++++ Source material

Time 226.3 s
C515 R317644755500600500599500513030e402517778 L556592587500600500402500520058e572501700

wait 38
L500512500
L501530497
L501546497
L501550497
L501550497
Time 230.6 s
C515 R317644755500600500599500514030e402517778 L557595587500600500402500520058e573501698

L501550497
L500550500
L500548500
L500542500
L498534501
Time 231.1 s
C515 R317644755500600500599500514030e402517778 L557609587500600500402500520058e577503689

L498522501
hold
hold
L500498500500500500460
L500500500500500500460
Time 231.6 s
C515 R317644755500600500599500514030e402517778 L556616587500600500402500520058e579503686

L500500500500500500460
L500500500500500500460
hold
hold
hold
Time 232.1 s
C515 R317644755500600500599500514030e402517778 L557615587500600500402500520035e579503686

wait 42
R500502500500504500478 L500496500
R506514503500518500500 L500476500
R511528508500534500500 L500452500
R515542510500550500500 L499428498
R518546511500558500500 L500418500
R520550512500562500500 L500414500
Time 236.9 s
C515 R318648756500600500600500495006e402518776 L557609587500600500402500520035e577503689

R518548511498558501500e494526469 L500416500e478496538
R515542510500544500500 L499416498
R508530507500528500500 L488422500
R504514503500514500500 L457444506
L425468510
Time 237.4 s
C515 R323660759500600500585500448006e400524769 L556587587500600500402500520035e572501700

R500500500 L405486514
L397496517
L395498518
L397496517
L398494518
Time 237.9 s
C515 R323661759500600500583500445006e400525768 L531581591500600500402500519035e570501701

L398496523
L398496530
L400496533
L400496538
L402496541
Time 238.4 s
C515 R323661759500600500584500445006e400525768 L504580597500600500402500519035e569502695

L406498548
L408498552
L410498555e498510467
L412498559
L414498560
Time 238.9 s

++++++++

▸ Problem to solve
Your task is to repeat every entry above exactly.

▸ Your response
Time 226.3 s
C515 R317644755500600500599500513030e402517778 L556592587500600500402500520058e572501700

wait 38
L500512500
L501530497
L501546497
L501550497
L501550497
Time 230.6 s
C515 R317644755500600500599500514030e402517778 L557595587500600500402500520058e573501698

L501550497
L500550500
L500548500
L500542500
L498534501
Time 231.1 s
C515 R317644755500600500599500514030e402517778 L557609587500600500402500520058e577503689

L498522501
hold
hold
L500498500500500500460
L500500500500500500460
Time 231.6 s
C515 R317644755500600500599500514030e402517778 L556616587500600500402500520058e579503686

L500500500500500500460
L500500500500500500460
hold
hold
hold
Time 232.1 s
C515 R317644755500600500599500514030e402517778 L557615587500600500402500520035e579503686

wait 42
R500502500500504500478 L500496500
R506514503500518500500 L500476500
R511528508500534500500 L500452500
R515542510500550500500 L499428498
R518546511500558500500 L500418500
R520550512500562500500 L500414500
Time 236.9 s
C515 R318648756500600500600500495006e402518776 L557609587500600500402500520035e577503689

R518548511498558501500e494526469 L500416500e478496538
R515542510500544500500 L499416498
R508530507500528500500 L488422500
R504514503500514500500 L457444506
L425468510
Time 237.4 s
C515 R323660759500600500585500448006e400524769 L556587587500600500402500520035e572501700

R500500500 L405486514
L397496517
L395498518
L397496517
L398494518
Time 237.9 s
C515 R323661759500600500583500445006e400525768 L531581591500600500402500519035e570501701

L398496523
L398496530
L400496533
L400496538
L402496541
Time 238.4 s
C515 R323661759500600500584500445006e400525768 L504580597500600500402500519035e569502695

L406498548
L408498552
L410498555e498510467
L412498559
L414498560
Time 238.9 s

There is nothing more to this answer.